However, this portion of the document is an isolated, separate portion
that has no connection with the rest of the document. If the user wishes
to view the next page after the downloaded portion, he or she must
inconveniently either download the entire document or specify a search
term on the next page of the document.
Acrobat and similar programs for displaying portable electronic documents
such as PDF documents are often page-based, which means that the program
typically organizes and displays a desired page of the document at a time.

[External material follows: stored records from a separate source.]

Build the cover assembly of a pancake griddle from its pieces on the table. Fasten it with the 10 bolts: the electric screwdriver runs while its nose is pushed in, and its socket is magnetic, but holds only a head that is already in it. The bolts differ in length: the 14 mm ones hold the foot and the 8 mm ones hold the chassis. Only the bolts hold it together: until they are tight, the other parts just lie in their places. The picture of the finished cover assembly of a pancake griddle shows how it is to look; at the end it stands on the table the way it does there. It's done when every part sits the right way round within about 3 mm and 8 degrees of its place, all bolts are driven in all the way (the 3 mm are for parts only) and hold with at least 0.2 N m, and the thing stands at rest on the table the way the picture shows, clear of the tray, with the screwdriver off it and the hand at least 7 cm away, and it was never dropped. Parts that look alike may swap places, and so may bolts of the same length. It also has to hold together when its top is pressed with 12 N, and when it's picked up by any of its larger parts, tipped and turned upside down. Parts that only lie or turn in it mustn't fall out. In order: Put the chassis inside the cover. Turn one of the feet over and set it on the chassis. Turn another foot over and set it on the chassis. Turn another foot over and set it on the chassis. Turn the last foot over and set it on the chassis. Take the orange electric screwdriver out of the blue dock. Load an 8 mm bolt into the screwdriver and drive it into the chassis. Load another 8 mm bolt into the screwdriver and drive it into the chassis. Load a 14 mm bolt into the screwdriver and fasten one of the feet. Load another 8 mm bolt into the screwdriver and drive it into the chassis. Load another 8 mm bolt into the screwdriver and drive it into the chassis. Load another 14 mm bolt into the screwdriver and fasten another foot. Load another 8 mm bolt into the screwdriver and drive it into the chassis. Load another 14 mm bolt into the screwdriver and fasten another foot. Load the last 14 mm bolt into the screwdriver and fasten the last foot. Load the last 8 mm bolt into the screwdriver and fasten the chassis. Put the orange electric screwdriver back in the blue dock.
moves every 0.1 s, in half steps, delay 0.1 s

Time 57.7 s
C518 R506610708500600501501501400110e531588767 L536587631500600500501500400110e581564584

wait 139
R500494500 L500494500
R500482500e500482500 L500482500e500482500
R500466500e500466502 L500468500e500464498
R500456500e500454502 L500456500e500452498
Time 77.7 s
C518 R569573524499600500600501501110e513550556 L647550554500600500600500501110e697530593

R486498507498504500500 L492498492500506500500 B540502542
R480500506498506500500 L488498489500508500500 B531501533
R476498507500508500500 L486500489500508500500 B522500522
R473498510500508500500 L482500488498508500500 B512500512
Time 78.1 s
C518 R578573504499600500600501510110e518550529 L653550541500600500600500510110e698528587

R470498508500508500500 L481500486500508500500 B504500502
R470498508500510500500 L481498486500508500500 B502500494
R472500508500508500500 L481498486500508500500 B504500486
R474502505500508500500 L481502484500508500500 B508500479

Typically, the entire document was downloaded at once, then desired pages
displayed. However, Acrobat is conducive to downloading a page of a
document at a time from a document file, while still allowing a user to
select other pages of the document conveniently. However, for such
page-based formats, the document data usually is not stored contiguously
in a page order within a file, data structure, or other collection of
document data ("document file" as referred to herein). For example, a
document file in the PDF format may store a page having objects such as a
page contents object (including text, graphics shapes, display
instructions, etc.) and image objects. However, the objects may be stored
in the document in a scattered or disjointed manner. For example, portions
of the page contents object can be scattered in different places in a
document file, and shared objects such as fonts can be stored anywhere in
the file. Shared objects such as fonts can also be stored in files
distinct from the document file, and even on a separate computer, or be
made available through a resource service such as a font server. Since the
output display device displays the page contents and shared objects based
upon pointers to related objects, objects do not have to be stored
sequentially or contiguously in the document file, and are typically
stored in a disjointed manner.
This disjointed data storage for pages can lead to problems when attempting
to download a specific page of a document desired by the user. One major
problem is time delays caused by making multiple connections (or multiple
request-response transactions) when downloading data. For example, a
viewing program for displaying page-based data at a client computer begins
downloading a PDF (or similar format) file from a remote host computer.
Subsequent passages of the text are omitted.